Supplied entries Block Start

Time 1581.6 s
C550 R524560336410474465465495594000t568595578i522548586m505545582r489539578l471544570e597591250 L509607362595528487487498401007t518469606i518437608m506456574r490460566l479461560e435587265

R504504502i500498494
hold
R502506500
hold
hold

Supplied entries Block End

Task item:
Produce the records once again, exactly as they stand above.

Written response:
Time 1581.6 s
C550 R524560336410474465465495594000t568595578i522548586m505545582r489539578l471544570e597591250 L509607362595528487487498401007t518469606i518437608m506456574r490460566l479461560e435587265

R504504502i500498494
hold
R502506500
hold
hold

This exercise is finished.